We observed that associations between the variant D298 and C-786 alleles and CHD incidence may be significantly modified by exposure to cigarette smoke, such that smokers carrying these variant alleles were at significantly higher risk of developing CHD compared with nonsmokers without these variants. Smokers carrying the reconstructed haplotype containing both variant alleles also appeared to be at greater risk of CHD. Moreover, pack-year history significantly modified the association between the C-786 allele and ischemic stroke risk in African-Americans. Collectively, we believe that these data suggest potential existence of a complex interplay between NOS3 polymorphisms, cigarette smoking exposure, endothelial function, and cardiovascular disease risk.

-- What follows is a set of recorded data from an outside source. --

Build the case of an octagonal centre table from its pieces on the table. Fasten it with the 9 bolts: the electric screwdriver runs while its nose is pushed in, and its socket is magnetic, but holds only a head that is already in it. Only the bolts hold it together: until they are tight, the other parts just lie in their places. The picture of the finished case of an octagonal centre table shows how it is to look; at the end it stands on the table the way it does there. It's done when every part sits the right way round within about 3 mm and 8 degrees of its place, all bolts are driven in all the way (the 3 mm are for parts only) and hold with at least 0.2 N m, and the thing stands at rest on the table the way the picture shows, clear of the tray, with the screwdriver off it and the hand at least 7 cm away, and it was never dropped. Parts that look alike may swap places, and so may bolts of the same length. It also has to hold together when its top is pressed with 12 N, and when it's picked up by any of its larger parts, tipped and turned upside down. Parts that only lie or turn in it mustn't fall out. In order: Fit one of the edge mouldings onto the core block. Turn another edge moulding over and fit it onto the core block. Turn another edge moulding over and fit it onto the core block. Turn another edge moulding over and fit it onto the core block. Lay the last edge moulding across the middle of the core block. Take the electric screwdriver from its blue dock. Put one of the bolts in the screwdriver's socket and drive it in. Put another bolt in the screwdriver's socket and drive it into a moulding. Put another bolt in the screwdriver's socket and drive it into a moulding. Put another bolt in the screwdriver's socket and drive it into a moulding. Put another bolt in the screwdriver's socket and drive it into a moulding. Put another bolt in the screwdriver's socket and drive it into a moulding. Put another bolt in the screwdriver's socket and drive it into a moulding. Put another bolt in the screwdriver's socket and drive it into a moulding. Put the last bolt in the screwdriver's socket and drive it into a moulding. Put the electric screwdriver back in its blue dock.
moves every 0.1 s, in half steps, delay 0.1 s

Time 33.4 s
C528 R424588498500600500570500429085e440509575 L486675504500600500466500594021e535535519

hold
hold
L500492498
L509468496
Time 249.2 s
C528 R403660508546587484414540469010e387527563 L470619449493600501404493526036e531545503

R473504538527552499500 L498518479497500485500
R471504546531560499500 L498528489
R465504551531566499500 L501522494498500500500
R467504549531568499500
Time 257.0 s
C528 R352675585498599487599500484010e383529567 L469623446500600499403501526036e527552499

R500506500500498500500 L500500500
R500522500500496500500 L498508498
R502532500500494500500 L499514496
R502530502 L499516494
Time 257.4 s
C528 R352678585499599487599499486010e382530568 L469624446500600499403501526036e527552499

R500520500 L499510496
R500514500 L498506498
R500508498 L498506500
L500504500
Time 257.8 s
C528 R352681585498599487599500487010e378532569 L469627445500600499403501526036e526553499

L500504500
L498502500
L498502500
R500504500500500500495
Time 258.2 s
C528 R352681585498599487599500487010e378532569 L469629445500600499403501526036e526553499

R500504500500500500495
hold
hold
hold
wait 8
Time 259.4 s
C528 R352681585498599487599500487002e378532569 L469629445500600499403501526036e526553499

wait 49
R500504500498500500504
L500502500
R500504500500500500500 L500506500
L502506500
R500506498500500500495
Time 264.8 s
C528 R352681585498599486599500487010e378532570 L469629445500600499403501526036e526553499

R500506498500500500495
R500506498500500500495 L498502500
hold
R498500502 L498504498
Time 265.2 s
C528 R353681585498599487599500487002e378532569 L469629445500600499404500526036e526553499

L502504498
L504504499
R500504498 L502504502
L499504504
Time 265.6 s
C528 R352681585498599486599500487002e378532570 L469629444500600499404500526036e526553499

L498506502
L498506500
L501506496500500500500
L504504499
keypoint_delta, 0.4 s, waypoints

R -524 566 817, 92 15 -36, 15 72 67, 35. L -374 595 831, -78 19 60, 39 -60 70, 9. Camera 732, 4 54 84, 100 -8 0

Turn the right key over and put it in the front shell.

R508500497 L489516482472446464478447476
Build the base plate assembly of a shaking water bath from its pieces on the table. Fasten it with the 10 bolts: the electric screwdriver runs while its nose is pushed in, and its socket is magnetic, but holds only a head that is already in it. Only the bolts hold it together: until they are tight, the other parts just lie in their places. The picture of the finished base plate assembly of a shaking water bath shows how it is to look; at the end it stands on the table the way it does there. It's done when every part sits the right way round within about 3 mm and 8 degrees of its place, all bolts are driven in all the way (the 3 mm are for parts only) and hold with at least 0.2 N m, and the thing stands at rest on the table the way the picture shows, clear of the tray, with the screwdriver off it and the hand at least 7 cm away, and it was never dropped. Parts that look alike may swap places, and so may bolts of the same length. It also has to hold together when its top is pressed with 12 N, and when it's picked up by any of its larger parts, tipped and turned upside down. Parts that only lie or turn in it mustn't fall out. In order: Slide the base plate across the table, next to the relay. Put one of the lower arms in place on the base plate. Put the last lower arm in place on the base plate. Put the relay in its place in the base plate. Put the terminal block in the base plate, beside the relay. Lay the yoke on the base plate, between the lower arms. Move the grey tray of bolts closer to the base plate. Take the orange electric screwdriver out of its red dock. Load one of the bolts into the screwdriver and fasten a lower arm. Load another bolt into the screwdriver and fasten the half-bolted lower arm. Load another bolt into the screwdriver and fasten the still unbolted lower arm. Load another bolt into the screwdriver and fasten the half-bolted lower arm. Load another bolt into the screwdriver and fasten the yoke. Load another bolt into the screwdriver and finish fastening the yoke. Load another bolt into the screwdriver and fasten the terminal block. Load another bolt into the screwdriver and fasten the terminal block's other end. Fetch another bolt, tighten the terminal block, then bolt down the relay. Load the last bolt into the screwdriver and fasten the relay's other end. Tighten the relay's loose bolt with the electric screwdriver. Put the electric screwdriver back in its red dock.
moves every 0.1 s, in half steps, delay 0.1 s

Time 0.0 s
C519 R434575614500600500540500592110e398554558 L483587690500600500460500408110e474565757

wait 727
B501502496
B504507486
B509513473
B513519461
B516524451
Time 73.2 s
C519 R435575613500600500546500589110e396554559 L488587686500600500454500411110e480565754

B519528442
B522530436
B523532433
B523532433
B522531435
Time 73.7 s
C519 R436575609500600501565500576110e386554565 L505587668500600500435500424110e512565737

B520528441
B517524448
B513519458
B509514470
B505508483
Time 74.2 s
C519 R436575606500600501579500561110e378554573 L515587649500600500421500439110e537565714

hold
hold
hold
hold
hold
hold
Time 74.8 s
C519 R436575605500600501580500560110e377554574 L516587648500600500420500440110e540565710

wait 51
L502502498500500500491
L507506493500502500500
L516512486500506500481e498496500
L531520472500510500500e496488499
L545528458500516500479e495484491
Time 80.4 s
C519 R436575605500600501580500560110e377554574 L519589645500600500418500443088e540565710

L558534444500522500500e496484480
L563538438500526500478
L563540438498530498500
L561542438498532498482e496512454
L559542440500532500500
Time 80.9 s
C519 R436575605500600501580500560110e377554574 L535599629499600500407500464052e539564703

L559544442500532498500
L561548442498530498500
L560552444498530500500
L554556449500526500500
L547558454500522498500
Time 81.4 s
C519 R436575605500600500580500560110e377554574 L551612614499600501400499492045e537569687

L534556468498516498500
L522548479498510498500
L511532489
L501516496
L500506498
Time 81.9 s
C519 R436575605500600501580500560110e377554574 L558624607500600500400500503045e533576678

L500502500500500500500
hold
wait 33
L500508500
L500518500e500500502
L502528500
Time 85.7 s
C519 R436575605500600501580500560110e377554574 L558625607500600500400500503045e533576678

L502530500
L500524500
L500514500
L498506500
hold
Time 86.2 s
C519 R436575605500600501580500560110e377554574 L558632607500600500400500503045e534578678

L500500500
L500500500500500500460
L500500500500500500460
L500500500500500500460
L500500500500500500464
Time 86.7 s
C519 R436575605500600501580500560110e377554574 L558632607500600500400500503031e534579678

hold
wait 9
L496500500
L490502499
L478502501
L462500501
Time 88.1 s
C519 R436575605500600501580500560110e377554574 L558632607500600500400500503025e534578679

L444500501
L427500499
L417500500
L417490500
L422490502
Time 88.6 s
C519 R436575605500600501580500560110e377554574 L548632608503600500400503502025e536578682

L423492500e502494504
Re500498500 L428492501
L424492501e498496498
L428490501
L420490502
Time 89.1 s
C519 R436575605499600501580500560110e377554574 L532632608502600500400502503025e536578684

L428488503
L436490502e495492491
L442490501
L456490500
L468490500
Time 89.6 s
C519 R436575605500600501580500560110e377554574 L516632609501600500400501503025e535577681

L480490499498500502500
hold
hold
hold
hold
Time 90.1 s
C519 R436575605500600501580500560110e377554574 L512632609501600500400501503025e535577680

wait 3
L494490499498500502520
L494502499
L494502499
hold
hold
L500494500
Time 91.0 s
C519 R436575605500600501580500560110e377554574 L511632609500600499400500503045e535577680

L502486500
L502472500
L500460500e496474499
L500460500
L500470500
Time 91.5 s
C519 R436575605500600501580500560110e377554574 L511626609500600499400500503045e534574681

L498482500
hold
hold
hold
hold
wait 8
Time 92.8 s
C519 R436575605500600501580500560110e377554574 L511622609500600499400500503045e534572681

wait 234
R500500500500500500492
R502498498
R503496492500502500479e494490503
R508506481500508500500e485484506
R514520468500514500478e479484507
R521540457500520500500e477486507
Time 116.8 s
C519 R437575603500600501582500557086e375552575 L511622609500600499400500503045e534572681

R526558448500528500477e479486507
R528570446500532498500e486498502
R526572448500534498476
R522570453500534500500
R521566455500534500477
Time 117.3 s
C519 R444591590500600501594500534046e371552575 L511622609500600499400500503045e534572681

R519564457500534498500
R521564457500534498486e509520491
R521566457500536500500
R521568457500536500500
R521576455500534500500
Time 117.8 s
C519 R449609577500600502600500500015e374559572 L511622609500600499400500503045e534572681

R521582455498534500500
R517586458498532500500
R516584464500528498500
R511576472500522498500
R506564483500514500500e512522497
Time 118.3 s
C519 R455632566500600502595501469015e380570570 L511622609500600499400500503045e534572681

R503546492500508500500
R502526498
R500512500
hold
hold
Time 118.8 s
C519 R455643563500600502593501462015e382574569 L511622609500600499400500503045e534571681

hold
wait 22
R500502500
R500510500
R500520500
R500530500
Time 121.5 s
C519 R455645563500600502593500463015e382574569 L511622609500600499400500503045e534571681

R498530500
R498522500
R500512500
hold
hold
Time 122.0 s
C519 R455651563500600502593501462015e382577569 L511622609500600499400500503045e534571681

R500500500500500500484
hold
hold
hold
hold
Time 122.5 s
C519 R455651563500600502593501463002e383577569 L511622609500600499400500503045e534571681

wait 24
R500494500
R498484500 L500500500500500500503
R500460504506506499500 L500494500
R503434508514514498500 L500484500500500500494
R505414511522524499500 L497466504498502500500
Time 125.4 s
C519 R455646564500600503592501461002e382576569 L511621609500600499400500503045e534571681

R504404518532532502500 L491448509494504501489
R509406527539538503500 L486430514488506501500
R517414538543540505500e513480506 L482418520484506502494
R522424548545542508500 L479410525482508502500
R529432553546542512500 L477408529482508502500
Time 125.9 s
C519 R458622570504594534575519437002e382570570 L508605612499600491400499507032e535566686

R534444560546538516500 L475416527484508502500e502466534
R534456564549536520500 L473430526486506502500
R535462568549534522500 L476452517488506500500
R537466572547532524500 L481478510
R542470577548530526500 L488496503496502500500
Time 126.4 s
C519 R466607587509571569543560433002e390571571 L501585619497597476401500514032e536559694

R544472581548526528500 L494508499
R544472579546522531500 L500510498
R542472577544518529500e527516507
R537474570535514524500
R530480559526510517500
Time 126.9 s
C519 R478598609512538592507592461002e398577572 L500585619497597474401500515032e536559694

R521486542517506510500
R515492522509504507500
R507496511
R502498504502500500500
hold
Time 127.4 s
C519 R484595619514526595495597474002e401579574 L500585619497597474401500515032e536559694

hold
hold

Although our study evaluated rigorously ascertained incident events, we are unable to elucidate mechanisms underlying the observed statistical interactions. We also cannot rule out that the T-786C and E298D polymorphisms are simply markers in linkage disequilibrium with the true causative loci. We confirmed that these polymorphisms are, however, not in significant linkage disequilibrium with each other [13]. A previous epidemiological study reported a significant interaction between the NOS3 27-base pair repeat polymorphism in intron 4, smoking history, and risk of angiographically documented CHD [30]. Although we did not evaluate this polymorphism in our population, previous studies have demonstrated that it is not in significant linkage disequilibrium with either the E298D or T-786C polymorphisms [13]. Our analysis also identified a potential haplotype–smoking interaction. As haplotypes are inferred, some uncertainty exists in the haplotype assigned to each individual. Only two polymorphisms were, however, included in haplotype reconstruction, posterior haplotype probabilities exceeded 0.83 in all individuals (approximately 75% had a probability of 1.0), and similar haplotype distributions were observed using the expectation-maximization algorithm [23]. Unfortunately, validation of reported smoking status via biomarkers of tobacco exposure, such as urinary cotinine, was not completed in the ARIC study; however, misclassification of smoking status was expected to be minor and more likely to involve a smoker who failed to report cigarette consumption in small amounts. Moreover, previous ARIC analyses evaluating smoking and risk of cardiovascular disease outcomes have been consistent with other populations [31]. Thus, it is unlikely that misclassification bias, if present, would have a detectable impact on our estimates.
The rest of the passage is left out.